The cause of AA amyloidosis is a rise in the serum SAA protein, and this is usually the result of one of three etiologies. The first one is infection: chronic infection such as osteomyelitis or chronic pulmonary infection, tuberculosis is another common cause of AA amyloidosis. The second category is inflammatory diseases. These are usually autoimmune diseases such as Crohn’s disease, rheumatoid arthritis, or ankylosing spondylitis. Finally, there is a genetic component. These are typically patients with familial periodic fever syndrome, such as familial Mediterranean fever, TRAP syndrome, Muckle-Wells syndrome (MWS), as well as hyper-IgD syndrome.
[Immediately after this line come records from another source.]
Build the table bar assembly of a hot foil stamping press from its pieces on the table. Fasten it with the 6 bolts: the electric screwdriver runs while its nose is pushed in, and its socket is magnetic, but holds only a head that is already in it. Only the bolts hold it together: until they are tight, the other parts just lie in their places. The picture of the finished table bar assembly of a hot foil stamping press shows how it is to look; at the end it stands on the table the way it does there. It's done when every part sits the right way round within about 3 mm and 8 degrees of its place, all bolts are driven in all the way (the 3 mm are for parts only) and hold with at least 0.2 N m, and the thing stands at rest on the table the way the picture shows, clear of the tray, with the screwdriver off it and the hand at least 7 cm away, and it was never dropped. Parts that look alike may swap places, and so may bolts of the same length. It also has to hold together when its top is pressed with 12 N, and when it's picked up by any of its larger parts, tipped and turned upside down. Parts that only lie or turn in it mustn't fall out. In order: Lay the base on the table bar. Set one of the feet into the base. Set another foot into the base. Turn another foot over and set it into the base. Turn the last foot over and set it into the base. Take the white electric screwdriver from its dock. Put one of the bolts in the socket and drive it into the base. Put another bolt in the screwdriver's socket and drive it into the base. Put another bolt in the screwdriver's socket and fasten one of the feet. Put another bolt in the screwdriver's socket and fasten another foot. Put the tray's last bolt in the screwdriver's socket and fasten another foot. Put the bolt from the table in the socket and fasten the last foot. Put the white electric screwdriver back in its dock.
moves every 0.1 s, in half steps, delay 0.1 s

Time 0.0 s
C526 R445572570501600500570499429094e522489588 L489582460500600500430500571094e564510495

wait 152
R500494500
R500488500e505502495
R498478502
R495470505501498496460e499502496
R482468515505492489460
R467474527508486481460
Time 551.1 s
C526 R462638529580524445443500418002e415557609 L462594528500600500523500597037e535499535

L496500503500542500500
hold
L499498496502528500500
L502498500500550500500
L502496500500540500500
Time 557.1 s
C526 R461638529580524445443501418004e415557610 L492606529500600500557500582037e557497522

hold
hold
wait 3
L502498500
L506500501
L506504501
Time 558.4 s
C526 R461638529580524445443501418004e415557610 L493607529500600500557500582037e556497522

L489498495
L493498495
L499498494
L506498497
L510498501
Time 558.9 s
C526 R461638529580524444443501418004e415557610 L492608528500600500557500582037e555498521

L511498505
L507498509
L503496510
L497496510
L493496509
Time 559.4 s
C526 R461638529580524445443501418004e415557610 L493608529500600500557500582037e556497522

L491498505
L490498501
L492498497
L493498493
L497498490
In order to treat renal AA amyloidosis, you need to treat the underlying disease. For example, in patients with infection, eradication of the infection is essential for resolution of the AA amyloidosis. In terms of the inflammatory diseases, and the hereditary periodic fever syndrome, anti-cytokine therapies have been very effective. Anti-IL-6 such as tocilizumab, has been used quite frequently, and anti-IL-1 with anakinra. These have been found to be quite effective at suppressing the inflammation which then causes a decrease in SAA levels.